Secret Files Tell Romanov's Final Terror

IT WAS a lady-in-waiting to the Russian royal family, Grand Duchess Anastasia Nicholaevna, who caused most trouble for the Bolshevik killers when they came calling on 18 July 1918.

And 75 years later, documents which have been locked inside the most secret archives of the British state are chilling in their account of the murders: "She kept running about and hid herself behind a pillow, on her body were 32 wounds. The Grand Duchess Anastasia Nicholaevna fell down in a faint. When they began to examine her she began to scream wildly and they dispatched her with bayonets and butt ends of their rifles."

 

The assassination of Tsar Nicholas II and his family horrified the then British King, George V, and the fate of his close Russian relatives has been the subject of mystery and speculation ever since.

 

The newly declassified files, compiled at great personal risk by British diplomats and secret agents, were handed over yesterday by the Foreign Secretary, Robin Cook, to his Russian counterpart, Igor Ivanov, at a ceremony at the Foreign Office.

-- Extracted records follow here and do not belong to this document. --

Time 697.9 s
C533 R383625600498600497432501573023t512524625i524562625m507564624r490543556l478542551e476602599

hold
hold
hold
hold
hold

They contained hundreds of documents from the British archives on the death of the last Tsar and his family at the hands of the Bolsheviks. The exchange of documents came as Mr Cook and Mr Ivanov signed a memorandum of co-operation between the archives of the two foreign ministries. In return Mr Ivanov handed over original documents captured by Soviet forces from the Germans at the end of the Second World War. They relate largely to the fate of British prisoners of war held by the Germans.